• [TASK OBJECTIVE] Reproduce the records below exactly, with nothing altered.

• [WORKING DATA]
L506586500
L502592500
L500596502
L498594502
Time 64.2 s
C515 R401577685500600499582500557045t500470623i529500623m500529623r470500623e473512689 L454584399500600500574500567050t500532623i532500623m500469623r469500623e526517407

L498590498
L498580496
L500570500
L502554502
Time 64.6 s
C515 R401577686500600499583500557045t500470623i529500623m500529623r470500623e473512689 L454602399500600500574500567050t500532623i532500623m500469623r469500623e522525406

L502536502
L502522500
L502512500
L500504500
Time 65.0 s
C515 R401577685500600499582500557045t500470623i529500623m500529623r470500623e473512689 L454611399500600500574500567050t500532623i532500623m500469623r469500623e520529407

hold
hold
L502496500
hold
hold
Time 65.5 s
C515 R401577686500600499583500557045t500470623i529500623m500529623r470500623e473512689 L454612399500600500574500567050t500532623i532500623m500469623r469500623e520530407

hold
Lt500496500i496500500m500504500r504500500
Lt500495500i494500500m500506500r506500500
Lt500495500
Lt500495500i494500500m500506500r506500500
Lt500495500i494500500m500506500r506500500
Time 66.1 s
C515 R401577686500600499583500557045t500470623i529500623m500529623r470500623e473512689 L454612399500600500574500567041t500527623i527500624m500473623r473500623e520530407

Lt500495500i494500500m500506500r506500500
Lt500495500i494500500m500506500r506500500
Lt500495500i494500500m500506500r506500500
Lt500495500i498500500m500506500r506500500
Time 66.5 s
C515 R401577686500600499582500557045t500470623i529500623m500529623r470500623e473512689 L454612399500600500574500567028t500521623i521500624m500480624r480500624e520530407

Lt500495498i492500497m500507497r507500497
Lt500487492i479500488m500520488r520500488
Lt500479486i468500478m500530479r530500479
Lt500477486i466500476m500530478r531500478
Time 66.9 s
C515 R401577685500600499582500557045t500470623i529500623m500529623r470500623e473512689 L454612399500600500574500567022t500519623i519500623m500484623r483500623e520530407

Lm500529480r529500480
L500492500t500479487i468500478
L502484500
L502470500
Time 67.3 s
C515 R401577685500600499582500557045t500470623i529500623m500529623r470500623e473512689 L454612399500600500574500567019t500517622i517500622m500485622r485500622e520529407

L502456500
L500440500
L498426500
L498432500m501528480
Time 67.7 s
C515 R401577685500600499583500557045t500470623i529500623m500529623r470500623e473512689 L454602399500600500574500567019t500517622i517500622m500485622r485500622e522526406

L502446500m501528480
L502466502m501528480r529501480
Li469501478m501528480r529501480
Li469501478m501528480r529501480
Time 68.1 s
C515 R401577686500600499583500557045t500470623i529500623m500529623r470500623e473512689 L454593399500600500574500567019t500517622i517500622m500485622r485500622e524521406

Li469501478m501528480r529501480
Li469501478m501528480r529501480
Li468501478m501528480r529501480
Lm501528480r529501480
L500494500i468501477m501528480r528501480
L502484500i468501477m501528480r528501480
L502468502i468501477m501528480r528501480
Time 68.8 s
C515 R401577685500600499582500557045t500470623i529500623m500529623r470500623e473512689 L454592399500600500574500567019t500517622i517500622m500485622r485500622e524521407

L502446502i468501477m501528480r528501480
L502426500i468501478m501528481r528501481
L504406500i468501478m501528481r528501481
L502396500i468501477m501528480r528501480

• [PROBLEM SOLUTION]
L506586500
L502592500
L500596502
L498594502
Time 64.2 s
C515 R401577685500600499582500557045t500470623i529500623m500529623r470500623e473512689 L454584399500600500574500567050t500532623i532500623m500469623r469500623e526517407

L498590498
L498580496
L500570500
L502554502
Time 64.6 s
C515 R401577686500600499583500557045t500470623i529500623m500529623r470500623e473512689 L454602399500600500574500567050t500532623i532500623m500469623r469500623e522525406

L502536502
L502522500
L502512500
L500504500
Time 65.0 s
C515 R401577685500600499582500557045t500470623i529500623m500529623r470500623e473512689 L454611399500600500574500567050t500532623i532500623m500469623r469500623e520529407

hold
hold
L502496500
hold
hold
Time 65.5 s
C515 R401577686500600499583500557045t500470623i529500623m500529623r470500623e473512689 L454612399500600500574500567050t500532623i532500623m500469623r469500623e520530407

hold
Lt500496500i496500500m500504500r504500500
Lt500495500i494500500m500506500r506500500
Lt500495500
Lt500495500i494500500m500506500r506500500
Lt500495500i494500500m500506500r506500500
Time 66.1 s
C515 R401577686500600499583500557045t500470623i529500623m500529623r470500623e473512689 L454612399500600500574500567041t500527623i527500624m500473623r473500623e520530407

Lt500495500i494500500m500506500r506500500
Lt500495500i494500500m500506500r506500500
Lt500495500i494500500m500506500r506500500
Lt500495500i498500500m500506500r506500500
Time 66.5 s
C515 R401577686500600499582500557045t500470623i529500623m500529623r470500623e473512689 L454612399500600500574500567028t500521623i521500624m500480624r480500624e520530407

Lt500495498i492500497m500507497r507500497
Lt500487492i479500488m500520488r520500488
Lt500479486i468500478m500530479r530500479
Lt500477486i466500476m500530478r531500478
Time 66.9 s
C515 R401577685500600499582500557045t500470623i529500623m500529623r470500623e473512689 L454612399500600500574500567022t500519623i519500623m500484623r483500623e520530407

Lm500529480r529500480
L500492500t500479487i468500478
L502484500
L502470500
Time 67.3 s
C515 R401577685500600499582500557045t500470623i529500623m500529623r470500623e473512689 L454612399500600500574500567019t500517622i517500622m500485622r485500622e520529407

L502456500
L500440500
L498426500
L498432500m501528480
Time 67.7 s
C515 R401577685500600499583500557045t500470623i529500623m500529623r470500623e473512689 L454602399500600500574500567019t500517622i517500622m500485622r485500622e522526406

L502446500m501528480
L502466502m501528480r529501480
Li469501478m501528480r529501480
Li469501478m501528480r529501480
Time 68.1 s
C515 R401577686500600499583500557045t500470623i529500623m500529623r470500623e473512689 L454593399500600500574500567019t500517622i517500622m500485622r485500622e524521406

Li469501478m501528480r529501480
Li469501478m501528480r529501480
Li468501478m501528480r529501480
Lm501528480r529501480
L500494500i468501477m501528480r528501480
L502484500i468501477m501528480r528501480
L502468502i468501477m501528480r528501480
Time 68.8 s
C515 R401577685500600499582500557045t500470623i529500623m500529623r470500623e473512689 L454592399500600500574500567019t500517622i517500622m500485622r485500622e524521407

L502446502i468501477m501528480r528501480
L502426500i468501478m501528481r528501481
L504406500i468501478m501528481r528501481
L502396500i468501477m501528480r528501480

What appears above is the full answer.